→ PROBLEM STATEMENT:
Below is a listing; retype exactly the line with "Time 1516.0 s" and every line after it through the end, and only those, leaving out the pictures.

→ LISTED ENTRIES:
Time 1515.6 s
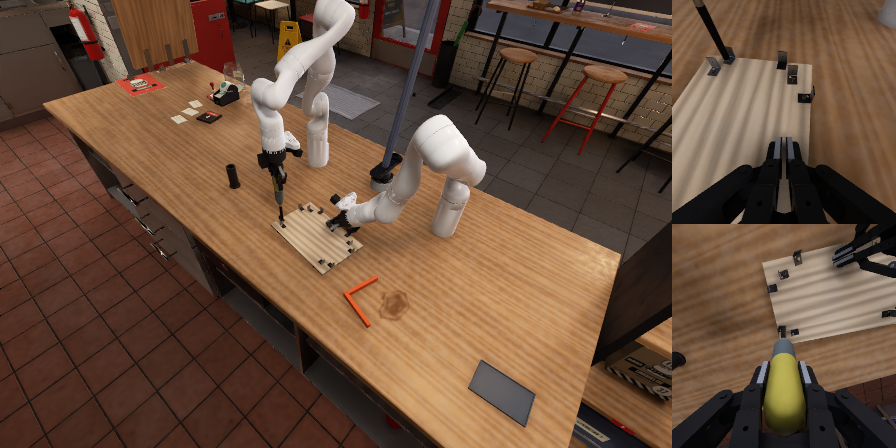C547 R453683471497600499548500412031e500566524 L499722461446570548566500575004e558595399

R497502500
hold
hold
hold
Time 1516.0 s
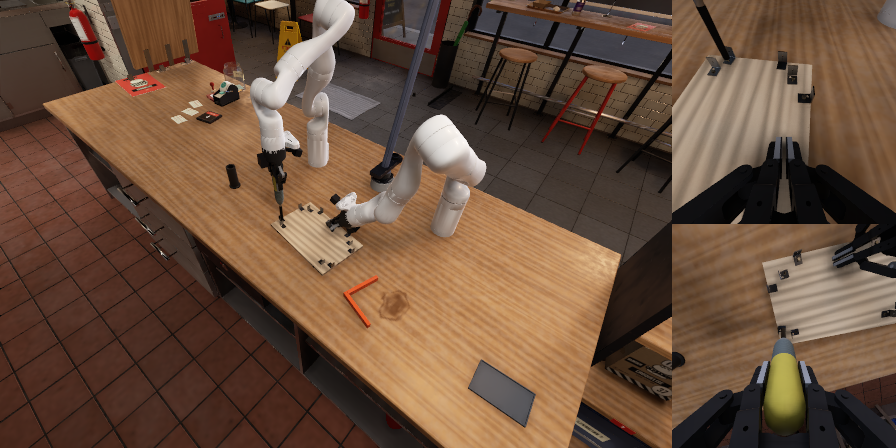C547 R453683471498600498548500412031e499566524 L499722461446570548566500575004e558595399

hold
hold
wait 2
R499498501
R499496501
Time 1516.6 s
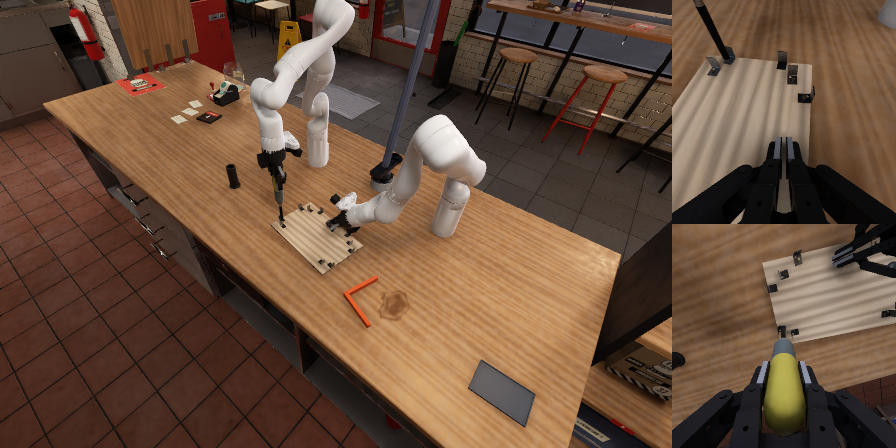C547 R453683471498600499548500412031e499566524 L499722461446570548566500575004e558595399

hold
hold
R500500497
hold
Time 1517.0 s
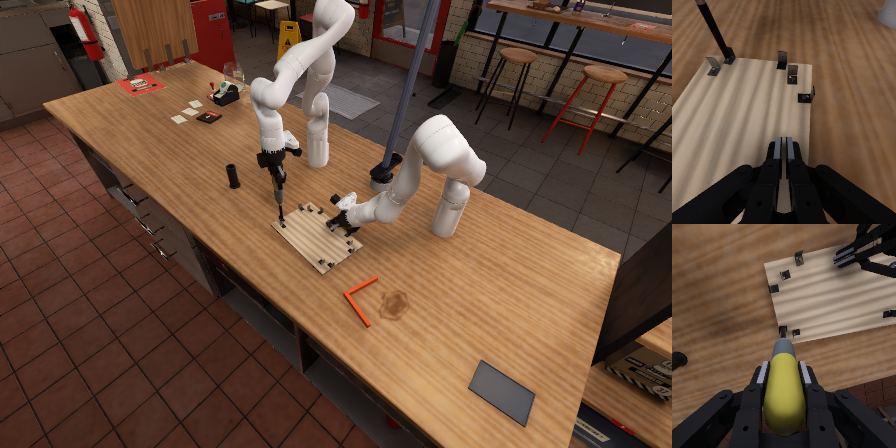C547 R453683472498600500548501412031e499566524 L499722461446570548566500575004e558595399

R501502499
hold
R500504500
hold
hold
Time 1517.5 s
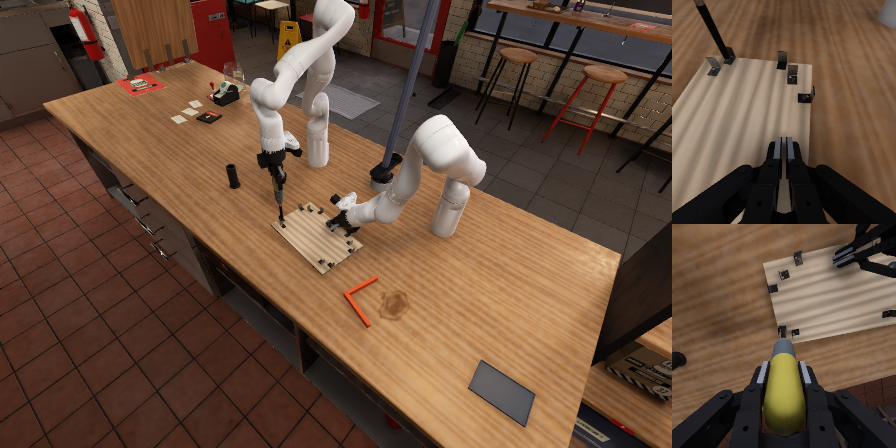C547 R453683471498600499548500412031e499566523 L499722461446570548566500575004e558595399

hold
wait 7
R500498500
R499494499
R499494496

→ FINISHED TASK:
Time 1516.0 s
C547 R453683471498600498548500412031e499566524 L499722461446570548566500575004e558595399

hold
hold
wait 2
R499498501
R499496501
Time 1516.6 s
C547 R453683471498600499548500412031e499566524 L499722461446570548566500575004e558595399

hold
hold
R500500497
hold
Time 1517.0 s
C547 R453683472498600500548501412031e499566524 L499722461446570548566500575004e558595399

R501502499
hold
R500504500
hold
hold
Time 1517.5 s
C547 R453683471498600499548500412031e499566523 L499722461446570548566500575004e558595399

hold
wait 7
R500498500
R499494499
R499494496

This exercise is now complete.